I'd like some advice as to whether ReportLab would be suitable for a
statement generating requirement at my company.

My company sends periodic (monthly, quarterly, yearly) statements to its
members.  We do a batch of statements weekly (approximately) and each batch
consists of about 30,000 statements.  Each statement is between 1-4 double
sided pages consisting of primarily of text, shaded boxes, and tables.
There is also one small repeated logo graphic and a bar code to assist the
sorter/stuffer.  We need to produce a paper report to send via mail and a
file per statement that can be stored in our COLD/imaging system for
research purposes.  The production of the file for the paper report needs to
take no longer than two hours (about 3 statements per second)

It's a requirement of the printing process that the statements come batched
together in about 5000 page files but the COLD/imaging system requires a
file per statement.

For various reasons, I'd like to replace our current process (which is
described below for anyone who is interested).  The core business
application supplies two files for statement purposes -- one is a formatted
ASCII report and the other is a 'data only' format.  Our current process
(see below) uses the ASCII format but I'd like to change to using the 'data
only' file.

I'd also like to produce just one format, PDF, rather than a PCL file and an
ascii file.

I've done a little work with parsing the data only format in Python and I
think that I can parse about 30 statements per second using a 450 Mhz
Pentium.  In addition, each statement will require several calls to SQL
Server.  I haven't modeled that part yet but let's say that doubles the
time. (15 statements per second).  The production machines would be faster
but for the purposes of this discussion, let's use that number.

So, a couple of questions.

1)  Will the process of formatting the data to PDF in ReportLab cause the
time to generate a statement go beyond 1/3 of a second?  Probably a tough
question without more specifics, but what specifics would you need?

2)  We need two kinds of outputs, 1) a file for the printer, and 2)
individual PDFs for import into the COLD/imaging system.  For the printer
file, we need a file with enough statements to use 5,000 pieces of paper (so
the operators can just load a box of paper per file).  Could the printer
file be just one 5000 page PDF or does that become too large for ReportLab
to handle in memory?  How would you handle this?

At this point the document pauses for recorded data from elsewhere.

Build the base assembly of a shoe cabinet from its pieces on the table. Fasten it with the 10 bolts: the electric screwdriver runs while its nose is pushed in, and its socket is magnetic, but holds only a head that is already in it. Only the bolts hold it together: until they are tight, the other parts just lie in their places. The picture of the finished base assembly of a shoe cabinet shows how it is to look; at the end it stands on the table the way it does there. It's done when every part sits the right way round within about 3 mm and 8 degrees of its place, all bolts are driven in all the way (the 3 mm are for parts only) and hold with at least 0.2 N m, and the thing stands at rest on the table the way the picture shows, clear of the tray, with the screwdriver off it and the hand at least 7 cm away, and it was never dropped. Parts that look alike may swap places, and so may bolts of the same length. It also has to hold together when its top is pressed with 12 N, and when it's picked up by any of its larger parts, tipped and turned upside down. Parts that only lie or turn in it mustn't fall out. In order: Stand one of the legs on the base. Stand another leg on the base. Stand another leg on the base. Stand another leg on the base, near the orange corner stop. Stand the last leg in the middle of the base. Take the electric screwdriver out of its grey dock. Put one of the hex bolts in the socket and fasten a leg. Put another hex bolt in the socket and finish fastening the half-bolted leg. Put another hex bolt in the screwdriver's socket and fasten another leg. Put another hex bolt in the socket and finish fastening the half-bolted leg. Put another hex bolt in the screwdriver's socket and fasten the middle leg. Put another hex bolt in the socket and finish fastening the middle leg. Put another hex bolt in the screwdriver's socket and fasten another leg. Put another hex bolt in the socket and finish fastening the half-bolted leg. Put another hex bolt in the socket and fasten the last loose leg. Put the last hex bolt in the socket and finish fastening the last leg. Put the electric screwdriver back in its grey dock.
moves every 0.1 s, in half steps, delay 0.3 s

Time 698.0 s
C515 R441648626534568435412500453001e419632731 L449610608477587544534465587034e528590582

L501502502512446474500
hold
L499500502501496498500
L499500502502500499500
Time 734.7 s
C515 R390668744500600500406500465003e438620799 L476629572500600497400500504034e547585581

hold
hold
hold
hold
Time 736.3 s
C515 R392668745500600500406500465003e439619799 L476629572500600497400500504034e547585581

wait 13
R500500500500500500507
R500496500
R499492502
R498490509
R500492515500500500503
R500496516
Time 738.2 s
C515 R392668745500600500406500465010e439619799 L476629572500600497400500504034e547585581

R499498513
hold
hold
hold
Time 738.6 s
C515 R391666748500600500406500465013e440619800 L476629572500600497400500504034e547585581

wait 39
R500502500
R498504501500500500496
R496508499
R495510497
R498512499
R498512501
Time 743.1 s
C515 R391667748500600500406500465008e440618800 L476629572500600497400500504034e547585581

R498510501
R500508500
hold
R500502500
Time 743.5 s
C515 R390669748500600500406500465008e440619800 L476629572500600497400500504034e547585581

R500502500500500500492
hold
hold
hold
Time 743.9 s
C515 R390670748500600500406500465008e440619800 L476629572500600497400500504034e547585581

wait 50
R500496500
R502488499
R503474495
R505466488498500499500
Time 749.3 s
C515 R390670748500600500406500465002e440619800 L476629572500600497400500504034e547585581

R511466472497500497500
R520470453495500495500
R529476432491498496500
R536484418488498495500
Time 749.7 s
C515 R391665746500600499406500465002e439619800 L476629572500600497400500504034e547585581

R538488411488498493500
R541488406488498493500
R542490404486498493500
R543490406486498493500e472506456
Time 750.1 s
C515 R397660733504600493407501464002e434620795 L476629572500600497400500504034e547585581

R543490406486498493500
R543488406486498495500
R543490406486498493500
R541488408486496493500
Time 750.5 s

3)  We use an IBM Infoprinter which says that it supports PDF.  Does anyone
have experience with this printer and PDF?  Will using a PDF format rather
than PCL slow things down inordinately?

Thanks for your attention and advice.

Don



Current Process

Currently this is done with a peculiarly arcane approach using a reporting
package called Optio.  Our (3rd party supplied) core business application
supplies a statement file which is good enough for most of its customers.
However, we recently converted to this application and thought that our
members would not be happy with the rather crude look of the ascii text
statement compared to what we used to give them.  In addition we wanted to
supply some info that was not in the statement as supplied.  So we bought
Optio and trouble. We start with the statement file containing 30,000
statements that the core business app supplies.  We also extract some extra
data from the core app and load it into SQL Server.  Optio parses the
statement file to find the various pieces/parts of a member statement,
determines which member it's for, gets the extra data it needs from SQL
Server reformats the data prettily for a PCL printer file and reformats it
differently for the ASCII file output.  This all works but it required quite
a bit of professional services time to get started and we devote a large
percentage of one of our programmers to maintain it.  Because different
parts of the Optio program produce the PCL and ASCII format and because the
parsing process is required to work on an input page by input page basis,
every change requires a great deal of testing.  A consequence of this setup
is that if a member asks for a copy of the their statement, we can't give
them something that looks like the pretty piece of paper that they got in
the mail, we have to give them the ugly ascii version.